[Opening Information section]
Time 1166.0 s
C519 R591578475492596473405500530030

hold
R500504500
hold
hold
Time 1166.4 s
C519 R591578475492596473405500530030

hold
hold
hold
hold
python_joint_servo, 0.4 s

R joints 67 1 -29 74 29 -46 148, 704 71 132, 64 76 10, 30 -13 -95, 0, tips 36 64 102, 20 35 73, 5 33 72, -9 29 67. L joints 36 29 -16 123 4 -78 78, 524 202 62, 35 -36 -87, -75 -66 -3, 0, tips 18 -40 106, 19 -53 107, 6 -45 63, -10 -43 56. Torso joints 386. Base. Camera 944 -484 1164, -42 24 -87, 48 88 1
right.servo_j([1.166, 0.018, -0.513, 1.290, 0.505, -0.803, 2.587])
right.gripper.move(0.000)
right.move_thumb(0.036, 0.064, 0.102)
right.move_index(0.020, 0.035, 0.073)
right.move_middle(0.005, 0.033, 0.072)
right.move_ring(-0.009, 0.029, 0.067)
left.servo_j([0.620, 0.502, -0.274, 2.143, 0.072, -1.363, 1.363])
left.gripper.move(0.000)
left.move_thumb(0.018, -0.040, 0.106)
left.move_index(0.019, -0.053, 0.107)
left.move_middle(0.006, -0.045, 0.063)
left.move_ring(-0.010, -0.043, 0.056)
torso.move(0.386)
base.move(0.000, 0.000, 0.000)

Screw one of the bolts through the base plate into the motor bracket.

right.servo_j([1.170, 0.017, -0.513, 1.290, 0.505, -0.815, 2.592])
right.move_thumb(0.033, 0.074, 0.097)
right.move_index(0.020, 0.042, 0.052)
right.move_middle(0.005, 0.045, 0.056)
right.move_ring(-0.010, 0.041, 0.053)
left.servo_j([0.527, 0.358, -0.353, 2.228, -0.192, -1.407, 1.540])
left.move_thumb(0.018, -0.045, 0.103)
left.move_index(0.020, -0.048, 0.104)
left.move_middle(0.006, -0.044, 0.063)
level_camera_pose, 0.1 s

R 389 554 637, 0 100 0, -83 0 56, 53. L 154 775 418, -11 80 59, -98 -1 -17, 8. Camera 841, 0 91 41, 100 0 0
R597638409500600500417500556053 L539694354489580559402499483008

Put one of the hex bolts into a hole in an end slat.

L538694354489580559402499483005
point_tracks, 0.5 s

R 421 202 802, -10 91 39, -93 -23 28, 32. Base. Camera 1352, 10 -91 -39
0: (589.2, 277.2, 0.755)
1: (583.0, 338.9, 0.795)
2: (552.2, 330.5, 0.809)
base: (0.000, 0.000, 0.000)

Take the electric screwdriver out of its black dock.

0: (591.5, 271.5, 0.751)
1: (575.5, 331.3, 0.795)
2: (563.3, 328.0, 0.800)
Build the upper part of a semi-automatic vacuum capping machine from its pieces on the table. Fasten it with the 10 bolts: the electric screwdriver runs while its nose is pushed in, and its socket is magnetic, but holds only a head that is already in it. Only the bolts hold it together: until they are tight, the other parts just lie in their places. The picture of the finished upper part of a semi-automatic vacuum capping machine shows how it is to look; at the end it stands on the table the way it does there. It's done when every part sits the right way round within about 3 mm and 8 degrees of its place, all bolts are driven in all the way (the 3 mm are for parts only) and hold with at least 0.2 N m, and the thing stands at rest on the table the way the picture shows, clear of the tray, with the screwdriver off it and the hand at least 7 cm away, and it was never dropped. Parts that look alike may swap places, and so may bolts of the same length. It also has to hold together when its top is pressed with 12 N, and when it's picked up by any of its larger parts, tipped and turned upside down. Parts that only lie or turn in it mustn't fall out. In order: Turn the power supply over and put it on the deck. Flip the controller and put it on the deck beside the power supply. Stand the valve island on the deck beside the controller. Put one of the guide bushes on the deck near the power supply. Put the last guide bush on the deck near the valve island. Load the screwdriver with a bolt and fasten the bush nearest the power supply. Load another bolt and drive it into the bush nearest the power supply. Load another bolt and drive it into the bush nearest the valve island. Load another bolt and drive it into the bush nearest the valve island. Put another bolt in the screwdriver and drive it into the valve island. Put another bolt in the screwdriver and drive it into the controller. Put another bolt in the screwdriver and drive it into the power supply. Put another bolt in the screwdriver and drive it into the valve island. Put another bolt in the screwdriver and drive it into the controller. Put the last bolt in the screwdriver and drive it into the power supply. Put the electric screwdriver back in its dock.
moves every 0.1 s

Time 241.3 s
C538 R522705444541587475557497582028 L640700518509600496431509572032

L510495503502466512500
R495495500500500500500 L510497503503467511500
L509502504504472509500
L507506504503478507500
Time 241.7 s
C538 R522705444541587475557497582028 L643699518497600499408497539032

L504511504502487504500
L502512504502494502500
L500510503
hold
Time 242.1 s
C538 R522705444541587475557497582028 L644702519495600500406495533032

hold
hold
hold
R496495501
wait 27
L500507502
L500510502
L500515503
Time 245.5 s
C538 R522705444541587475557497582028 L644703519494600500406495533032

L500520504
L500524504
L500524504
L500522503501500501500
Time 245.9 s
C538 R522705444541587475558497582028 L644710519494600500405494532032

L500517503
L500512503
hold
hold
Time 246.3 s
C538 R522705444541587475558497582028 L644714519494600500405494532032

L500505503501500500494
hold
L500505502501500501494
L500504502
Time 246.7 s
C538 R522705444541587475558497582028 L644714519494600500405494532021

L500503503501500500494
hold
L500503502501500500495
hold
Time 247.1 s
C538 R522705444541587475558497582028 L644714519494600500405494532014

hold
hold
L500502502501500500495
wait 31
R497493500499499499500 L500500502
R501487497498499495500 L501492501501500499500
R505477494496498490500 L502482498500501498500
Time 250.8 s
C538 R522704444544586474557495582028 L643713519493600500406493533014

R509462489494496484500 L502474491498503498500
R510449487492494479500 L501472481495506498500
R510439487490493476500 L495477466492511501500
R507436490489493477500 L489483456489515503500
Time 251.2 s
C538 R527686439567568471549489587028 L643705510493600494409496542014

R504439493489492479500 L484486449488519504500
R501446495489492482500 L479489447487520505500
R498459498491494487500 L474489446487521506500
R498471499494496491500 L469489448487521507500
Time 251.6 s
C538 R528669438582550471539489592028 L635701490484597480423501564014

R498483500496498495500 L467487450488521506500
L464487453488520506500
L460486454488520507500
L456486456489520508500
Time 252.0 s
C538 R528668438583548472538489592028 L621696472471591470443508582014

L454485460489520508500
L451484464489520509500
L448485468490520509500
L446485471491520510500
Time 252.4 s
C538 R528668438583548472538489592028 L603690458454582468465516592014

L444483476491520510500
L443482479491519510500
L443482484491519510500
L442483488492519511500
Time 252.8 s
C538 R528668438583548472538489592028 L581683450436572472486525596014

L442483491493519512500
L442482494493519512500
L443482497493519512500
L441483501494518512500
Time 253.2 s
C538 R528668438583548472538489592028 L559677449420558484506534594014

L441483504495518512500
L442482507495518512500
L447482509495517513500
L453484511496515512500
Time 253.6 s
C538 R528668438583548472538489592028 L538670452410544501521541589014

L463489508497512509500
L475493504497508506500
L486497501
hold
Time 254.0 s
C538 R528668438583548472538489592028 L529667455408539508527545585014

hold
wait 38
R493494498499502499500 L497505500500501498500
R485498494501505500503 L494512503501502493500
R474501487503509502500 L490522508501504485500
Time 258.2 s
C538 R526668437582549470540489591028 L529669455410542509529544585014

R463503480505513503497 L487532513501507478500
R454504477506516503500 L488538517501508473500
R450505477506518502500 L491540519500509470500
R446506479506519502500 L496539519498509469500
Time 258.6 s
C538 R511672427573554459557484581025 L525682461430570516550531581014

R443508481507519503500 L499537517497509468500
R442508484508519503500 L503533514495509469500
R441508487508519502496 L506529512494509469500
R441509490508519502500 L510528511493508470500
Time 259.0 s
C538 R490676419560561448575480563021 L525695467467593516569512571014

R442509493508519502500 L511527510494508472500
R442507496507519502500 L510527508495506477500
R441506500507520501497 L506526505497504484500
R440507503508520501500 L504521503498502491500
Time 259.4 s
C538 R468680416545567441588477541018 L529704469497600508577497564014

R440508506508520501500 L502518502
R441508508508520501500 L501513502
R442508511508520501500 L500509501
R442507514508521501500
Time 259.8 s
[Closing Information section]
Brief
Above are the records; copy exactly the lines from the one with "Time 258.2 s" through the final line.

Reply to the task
Time 258.2 s
C538 R526668437582549470540489591028 L529669455410542509529544585014

R463503480505513503497 L487532513501507478500
R454504477506516503500 L488538517501508473500
R450505477506518502500 L491540519500509470500
R446506479506519502500 L496539519498509469500
Time 258.6 s
C538 R511672427573554459557484581025 L525682461430570516550531581014

R443508481507519503500 L499537517497509468500
R442508484508519503500 L503533514495509469500
R441508487508519502496 L506529512494509469500
R441509490508519502500 L510528511493508470500
Time 259.0 s
C538 R490676419560561448575480563021 L525695467467593516569512571014

R442509493508519502500 L511527510494508472500
R442507496507519502500 L510527508495506477500
R441506500507520501497 L506526505497504484500
R440507503508520501500 L504521503498502491500
Time 259.4 s
C538 R468680416545567441588477541018 L529704469497600508577497564014

R440508506508520501500 L502518502
R441508508508520501500 L501513502
R442508511508520501500 L500509501
R442507514508521501500
Time 259.8 s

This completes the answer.